Abstract

Polycategories form a rather natural generalization of multicategories. Besides the domains also the codomains of morphisms are allowed to be strings of objects. Small multicategories can be characterized elegantly as monads in a suitable bicategory of special spans with free monoids as domains. To find a similar description of small polycategories, we first investigate distributive laws in the sense of Beck between cartesian monads S and T on a category X with pullbacks as tools for constructing new bicategories of S-T-spans. We identify a class of “super-cartesian” distributive laws that indeed produce such bicategories in a straightforward manner.If we decompose the free monoid monad (_)∗ into the free semigroup monad and the exception monad, a relation on (_)∗∗ can be defined by means of three super-cartesian distributive laws such that the resulting bicategory of (_)∗-(_)∗-spans has precisely the small planar polycategories as monads.
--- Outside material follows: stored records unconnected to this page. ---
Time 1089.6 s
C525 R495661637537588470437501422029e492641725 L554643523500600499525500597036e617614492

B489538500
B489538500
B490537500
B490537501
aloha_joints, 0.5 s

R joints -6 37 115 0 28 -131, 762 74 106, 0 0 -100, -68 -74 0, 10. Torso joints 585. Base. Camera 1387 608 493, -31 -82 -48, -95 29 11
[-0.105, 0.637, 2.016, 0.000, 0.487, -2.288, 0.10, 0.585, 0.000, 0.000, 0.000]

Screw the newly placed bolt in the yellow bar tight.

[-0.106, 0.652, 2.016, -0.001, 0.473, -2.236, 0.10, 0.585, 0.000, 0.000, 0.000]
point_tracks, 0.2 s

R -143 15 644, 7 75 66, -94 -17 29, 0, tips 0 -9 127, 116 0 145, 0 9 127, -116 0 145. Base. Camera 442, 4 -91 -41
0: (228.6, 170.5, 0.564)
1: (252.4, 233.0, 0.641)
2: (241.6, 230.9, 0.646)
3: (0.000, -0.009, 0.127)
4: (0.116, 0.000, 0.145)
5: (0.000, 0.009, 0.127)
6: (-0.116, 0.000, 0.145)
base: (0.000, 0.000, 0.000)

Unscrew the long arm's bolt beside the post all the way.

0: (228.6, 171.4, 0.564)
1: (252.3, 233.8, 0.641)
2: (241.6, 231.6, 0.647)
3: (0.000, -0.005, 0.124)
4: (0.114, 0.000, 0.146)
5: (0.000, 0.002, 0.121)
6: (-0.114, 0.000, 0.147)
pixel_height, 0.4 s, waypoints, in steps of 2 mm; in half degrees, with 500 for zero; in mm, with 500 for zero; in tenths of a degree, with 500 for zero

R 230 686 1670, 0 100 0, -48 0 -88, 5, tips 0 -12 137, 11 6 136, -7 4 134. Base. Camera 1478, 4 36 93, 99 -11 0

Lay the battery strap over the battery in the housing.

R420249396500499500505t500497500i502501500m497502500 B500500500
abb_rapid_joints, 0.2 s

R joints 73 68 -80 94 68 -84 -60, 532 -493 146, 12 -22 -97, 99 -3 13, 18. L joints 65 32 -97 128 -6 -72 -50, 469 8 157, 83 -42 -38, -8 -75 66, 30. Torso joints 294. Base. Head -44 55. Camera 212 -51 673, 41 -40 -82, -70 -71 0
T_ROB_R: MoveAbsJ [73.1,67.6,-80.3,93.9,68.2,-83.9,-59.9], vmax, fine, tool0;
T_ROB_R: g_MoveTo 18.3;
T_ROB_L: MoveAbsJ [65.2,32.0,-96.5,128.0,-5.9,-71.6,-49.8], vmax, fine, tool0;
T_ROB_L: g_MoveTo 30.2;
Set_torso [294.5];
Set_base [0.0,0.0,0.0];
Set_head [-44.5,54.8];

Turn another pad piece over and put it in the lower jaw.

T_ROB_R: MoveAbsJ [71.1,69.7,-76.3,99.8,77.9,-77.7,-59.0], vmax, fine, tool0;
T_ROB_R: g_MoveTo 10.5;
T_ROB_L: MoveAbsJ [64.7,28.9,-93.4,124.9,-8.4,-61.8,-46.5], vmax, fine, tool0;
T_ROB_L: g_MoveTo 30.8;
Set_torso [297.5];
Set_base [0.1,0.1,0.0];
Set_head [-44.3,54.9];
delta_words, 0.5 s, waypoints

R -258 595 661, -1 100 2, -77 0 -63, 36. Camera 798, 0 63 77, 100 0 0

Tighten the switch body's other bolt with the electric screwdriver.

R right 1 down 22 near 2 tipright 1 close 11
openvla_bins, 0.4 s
General polycategories require a different construction and a span instead of a relation. However, only the notion of planar polycategory can be generalized to 2-dimensional structures, where objects are replaced by typed 1-cells. “ fc-polycategories” have essentially the same characterization as planar polycategories, but over the base grph rather than set.One of the distributive laws used above, complementation on the free semigroup monad, seems to be new. We identify its algebras as associative double semi-groups.Then we address the question, which spans between TS and ST correctly generalize (super-cartesian) distributive laws and provide an associative composition for S-T-spans with canonical units. We obtain four simple sufficient conditions, best formulated in the fc-multicategory of spans and morphisms in [ X,X], that clarify the notion of super-cartesian distributive law and justify the added generality.Finally, we show how by first quotienting the bicategory X-spn the constructions outlined above can be used even for weakly cartesian monads, in particular the free commutative monoid monad, which fails to be cartesian.